Sidney took the letter offered to her. It was in Chuckles' best copper-plate handwriting.
"MY DEARE ANT,
"We allways rites home on Sondays. I like my skool first rat. There is forteen boys, witch is all older than me. I have now quite sertenly made up my mind I will never—no, never—be a farmer. Willie Green seys no gentleman is a farmer, and we wud kick a farmer's sun out of our skule. I am going to be a saylor on the sea. Willie is a nice boy; he says you can allways run away and be a saylor; he thinks Nelson did; so please rite and tell me I can be like him. I hope you are kite well. With my best love—
"Your loving
"CHUCKLES."
Sidney had no heart to smile, for Monica's restless unhappy eyes never left her face.
"My dear Monica, such a baby's letter cannot really affect you. Next week you may hear he means to be a soldier. You don't really mean to tell me that this ridiculous letter has any weight with you?"
"Yes, it has. The child is growing rebellious already over my future for him. I know what boys are. I know what my brother was, and Chuckles is just like him. He has never hidden his dislike to farming. I don't know why. And now, as I lie here, I see things differently. It is not a promising profession in England. The least slacking off, the absence of superintendence, and a few mistakes, and the whole thing begins to slip downhill. My farming days are over. I keep repeating it to myself. All my efforts, my successes, have been fruitless. My time, my life, has been wasted, and I am doomed to a sofa and crutches for the rest of my days. Don't express any sympathy or talk religion to me. If you think that disaster and trouble will make me turn to religion, you are mistaken. It never suited me, and it never will. Your nature and mine are utterly different.

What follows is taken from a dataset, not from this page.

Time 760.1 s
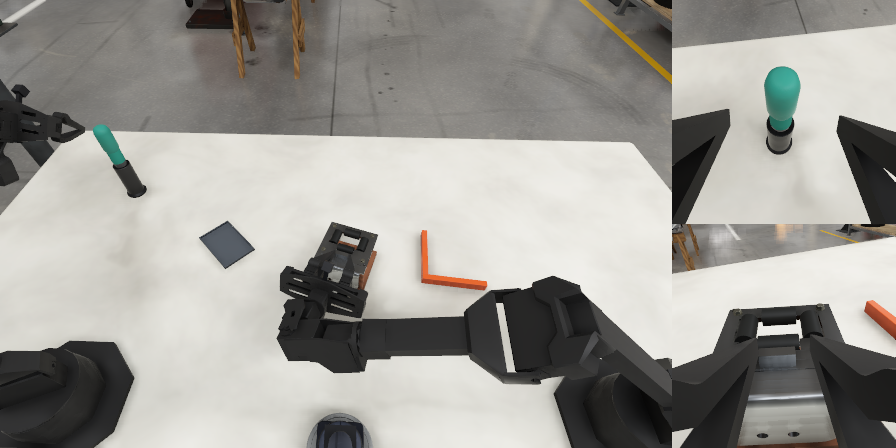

"You are fatherless and homeless; I acknowledge the storm has beaten and buffeted you, and you still go about serenely, with a smile in your eyes and on your lips. We illustrate the two builders about whom Chuckles is so fond of talking. You have built on the rock, you say, and your life is still steady, your spirit unbroken, your trust unshaken. I am lying amongst the ruins of mine. I ought to rise up and start building again, this time on the rock, but I won't do it. If I pray at all, it will be to death to come and finish off a useless, broken life. I am vanquished now, with a vengeance. Oh, how horribly cruel life is!"
Sidney listened in pained silence.
Then she put her hand gently on Monica's arm, and said with intense feeling:
"You can prevent my talking to you about the only One Who can comfort you, but you cannot prevent my praying for you. Your illness only makes me love you all the more and long to help you; and if I feel thus, what must God do, to Whom you naturally belong?"
"No more, please," said Monica, with furrowed brow. "Now let us put me and my misery aside for a time, and talk about the advisability of letting this farm while it is still worth its purchase."